As I’m starting to work with the larger datasets, my Google Colab functions are taking hours to run and thus disconnecting me in between when I leave my laptop.
Is there another tool out there that can run a jupyter notebook in the background? What are you using?
Thanks!
1 Like
I am using and recommend Kaggle. Not only that you can run for free jupyter notebooks with 4 CPUs and 30GB RAM (max 12 hours run each, 5 notebooks in parallel), but thanks to Kaggle API you can fully automatize your pipeline. On top, there is great community and possibility to learn more from competitions.
I have created a few public notebooks and datasets to simplify first steps for Numerai Tournament participants:
- weekly updated dataset with latest data, so that you do not need to download them each time:
- Example models - typically forks of Numerai example models with improvements for better results:
- Kaggle automation tips:
5 Likes
Thank you! I’ll review this!!!
Thank you! Also a new user exploring ways to train models (turns out my ~10 year old gaming rig can’t handle much past the “small” feature set)
Also using kaggle.com.

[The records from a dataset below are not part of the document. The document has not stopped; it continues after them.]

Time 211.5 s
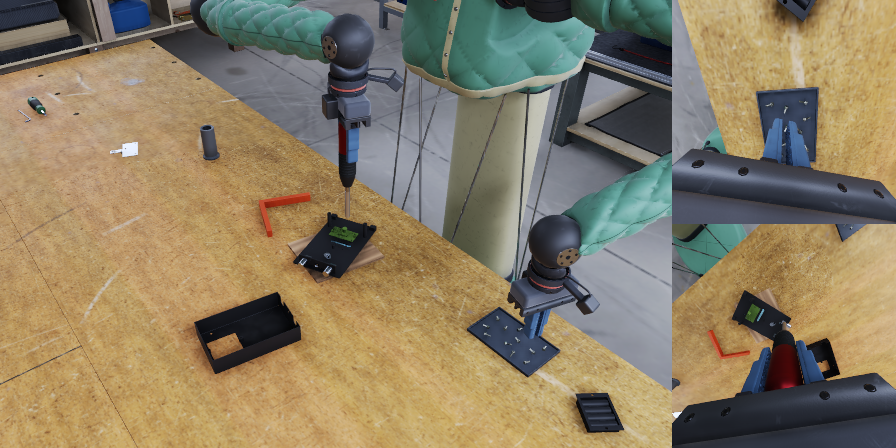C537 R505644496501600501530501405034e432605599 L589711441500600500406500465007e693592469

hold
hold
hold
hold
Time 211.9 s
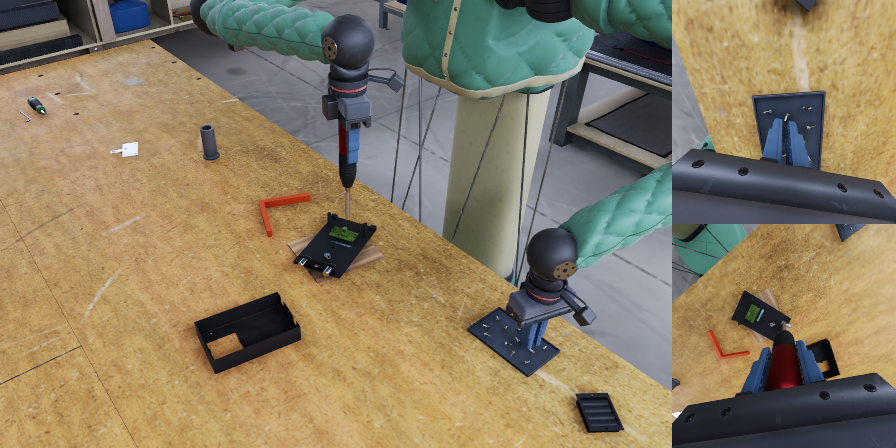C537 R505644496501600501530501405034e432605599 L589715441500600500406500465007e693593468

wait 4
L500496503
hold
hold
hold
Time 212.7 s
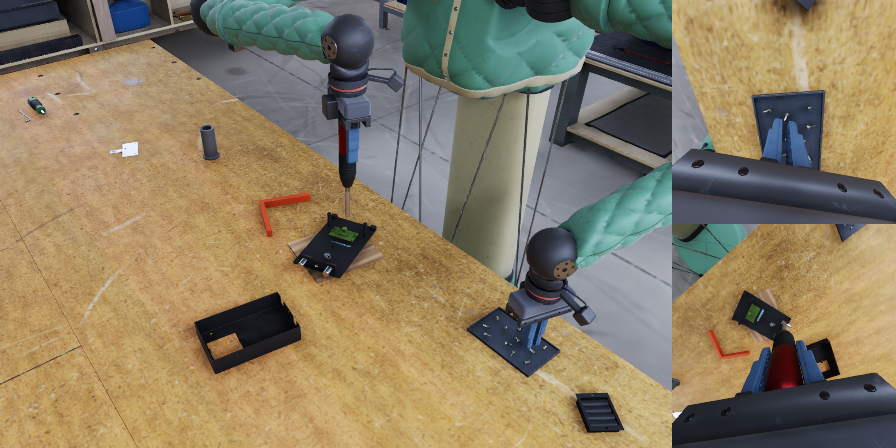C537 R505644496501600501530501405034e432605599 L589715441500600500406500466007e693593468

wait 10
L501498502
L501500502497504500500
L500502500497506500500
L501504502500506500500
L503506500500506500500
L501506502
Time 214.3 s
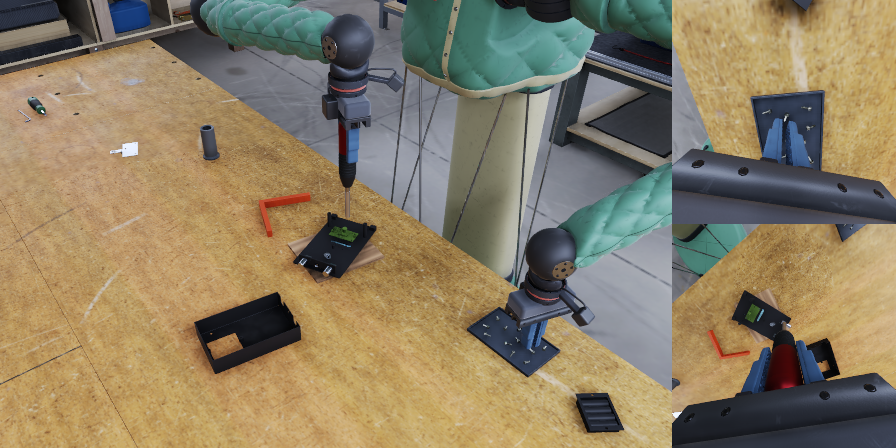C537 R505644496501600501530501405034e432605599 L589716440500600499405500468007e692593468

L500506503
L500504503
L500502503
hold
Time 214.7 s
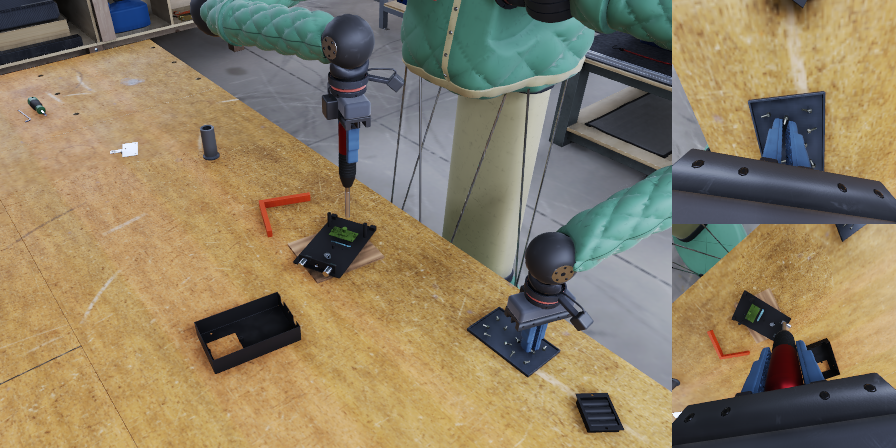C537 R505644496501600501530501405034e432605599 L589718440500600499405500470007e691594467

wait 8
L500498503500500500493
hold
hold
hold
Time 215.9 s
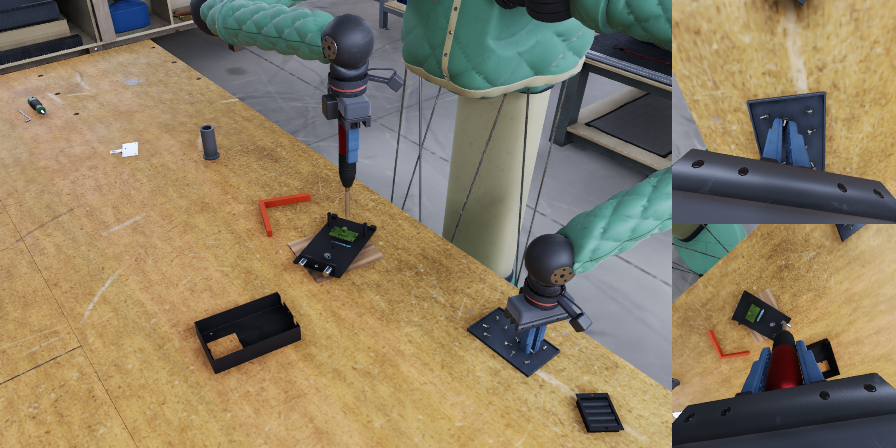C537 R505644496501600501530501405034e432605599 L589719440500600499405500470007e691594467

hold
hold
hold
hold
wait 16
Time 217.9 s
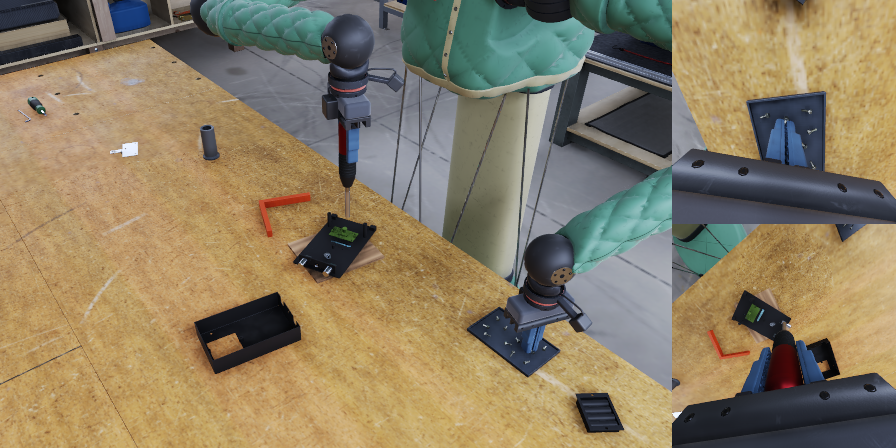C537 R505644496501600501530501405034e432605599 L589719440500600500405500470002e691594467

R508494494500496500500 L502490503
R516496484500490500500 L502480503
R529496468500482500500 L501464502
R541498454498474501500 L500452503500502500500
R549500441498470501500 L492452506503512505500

Highly convenient option
I train it on my local computer and use a batch script to submit dailly.
2 Likes
This is very useful, thank you so much
Some guys are using Rent GPUs | Vast.ai as most price effective GPU option.
1 Like
I found it useful to have my programs periodically save relevant parameters to files. For example with my basic Numerai program I save parameters every 250 iterations to files named by the iteration number (like “XXXXX.mat”, where XXXXX is the iteration number, and “mat” because I use MatLab). In my case 250 iterations represents about 1/2 hour of processing, so there’s not much lost if for some reason or another processing is interrupted.

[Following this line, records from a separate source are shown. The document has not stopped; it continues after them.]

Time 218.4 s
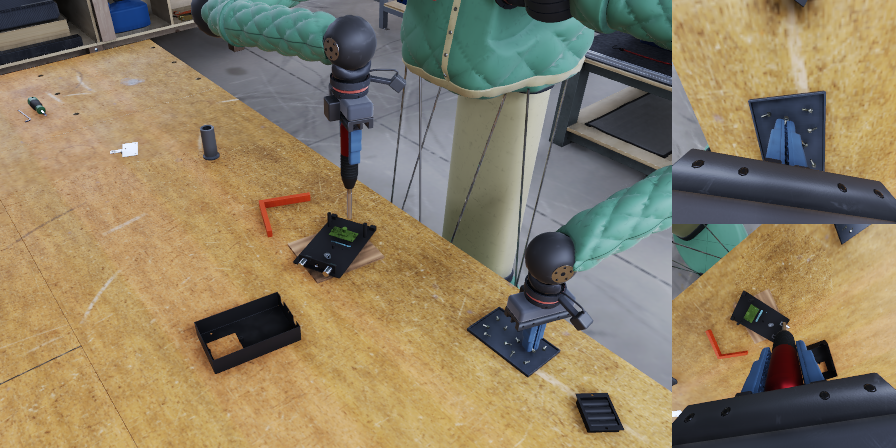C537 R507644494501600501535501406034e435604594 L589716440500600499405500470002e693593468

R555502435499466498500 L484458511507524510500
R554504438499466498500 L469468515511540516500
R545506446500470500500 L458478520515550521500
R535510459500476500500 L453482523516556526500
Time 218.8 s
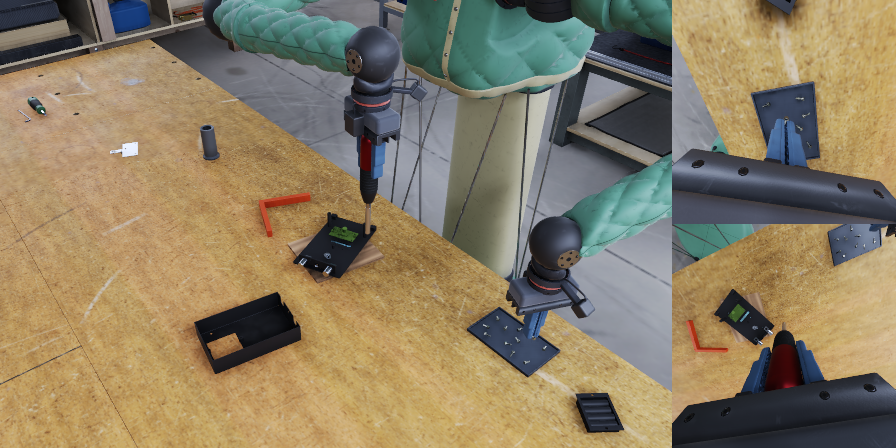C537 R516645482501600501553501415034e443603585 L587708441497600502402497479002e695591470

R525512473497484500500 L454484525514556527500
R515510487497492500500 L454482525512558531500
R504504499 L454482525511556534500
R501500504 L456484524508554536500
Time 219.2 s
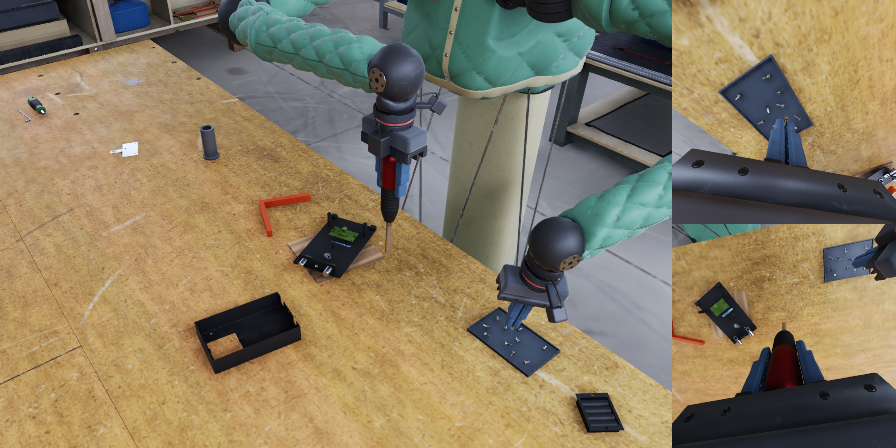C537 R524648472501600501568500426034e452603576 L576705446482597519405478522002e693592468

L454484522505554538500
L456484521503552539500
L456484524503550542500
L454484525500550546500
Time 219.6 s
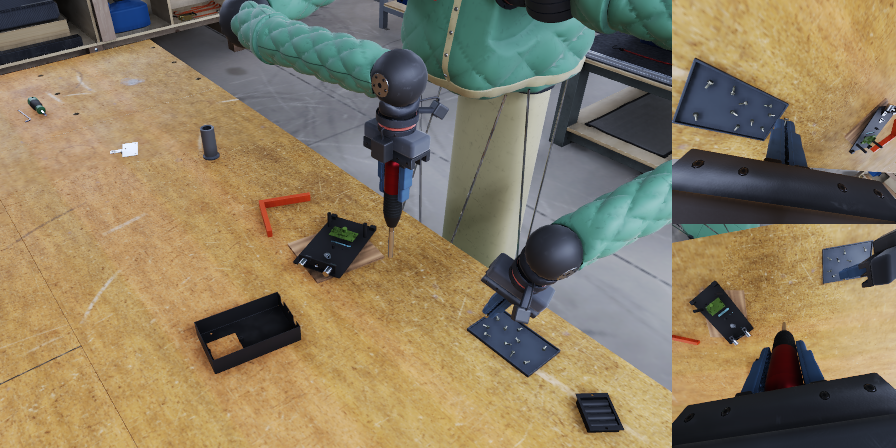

That also allows you to branch off downstream programs from pretty much where one likes.
FWIW I train my models at home, and the few times (for other projects) I’ve used Colab I used Google Drive for data storage.
This is very useful, thank you so much
I’m experimenting with PaperSpace Gradient. It’s like Colab but with ‘unlimited’ GPUs with monthly subscription. I’m currently trying to build the correct virtual environments on Gradient so the pickled model is consistent with Numerai Evaluation. If it do work well, I’m guessing it would be a solid place for high-ram GPU training!
1 Like